Azureのようなクラウドサービスでは、コンピュータリソースを使った分だけ従量課金されます。コンピュータを専有できたオンプレ感覚は捨てて、「使わないときはしっかりサービス利用を止める」意識が重要です
Azureの概要を知る程度なら、この30日間無料版で十分です。後々本格的にAzureを利用することになったら、無料版の終了後、有償プランを契約できます。どこかの悪質サービスのように、無償プラン終了後、勝手に有償プランに切り替わる、なんてことはないのでご安心を(ただし使わなくても30日で有効期限が切れます。その前に使いましょう)。
Azureアカウントの登録手順はそれほど難しくなく、指示に従って必要な情報を入力していけばよいだけです。ざっといえば次の通りです。
契約が完了したら、Azureの管理用ポータルサイト(https://portal.azure.com/)へサインインします。Azureを利用するために必要な管理機能は、基本的にはほぼ全てここからアクセスできるようになっています(CUIなどでの操作が必要な機能もありますが)。 Azureの管理画面(ダッシュボード)は次のようなものです。
ただ、Azureは常に改善され続けているので、画面やメニュー構成などが変わっていることがよくあります(英語メッセージのままのことも少なくありません)。

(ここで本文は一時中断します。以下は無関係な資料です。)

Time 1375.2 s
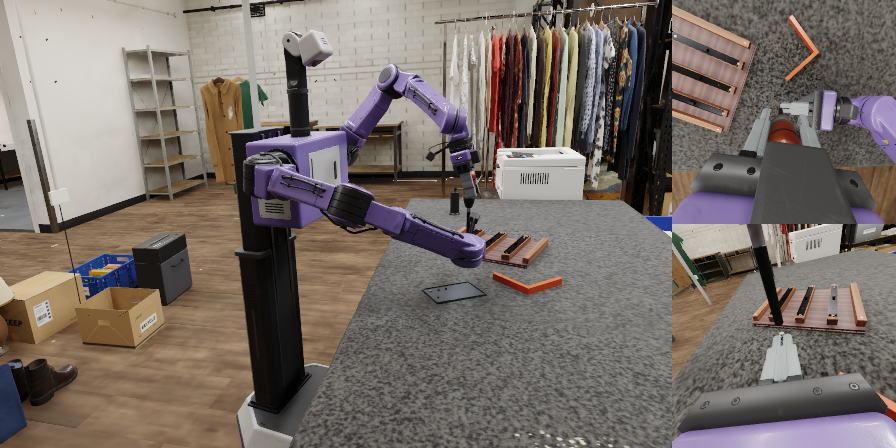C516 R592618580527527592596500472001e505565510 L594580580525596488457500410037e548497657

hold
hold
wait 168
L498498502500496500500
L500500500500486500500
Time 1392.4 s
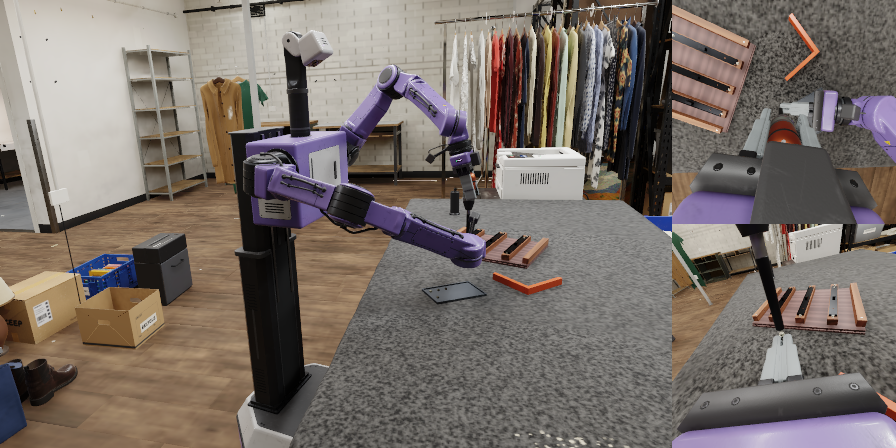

上の画面は、原稿執筆時点(2017年5月上旬)でのポータル画面です。ちなみに上部のメニューバーに「Azure Cloud Shell」という機能の起動アイコンがありますが、原稿執筆時点では機能は未実装で、近く詳細が発表される機能のようです(CUIでAzureを操作できるらしいです)。クラウド環境ではこのようなことがけっこう頻繁にあるので驚かないようにしましょう。
Azureは発展途上。機能追加も頻繁で、当然ながら管理画面もちょくちょく変わります。開発途中で未実装のメニューがあったり、英語のメニュー名やメッセージがが表示されちゃったりすることもままあります。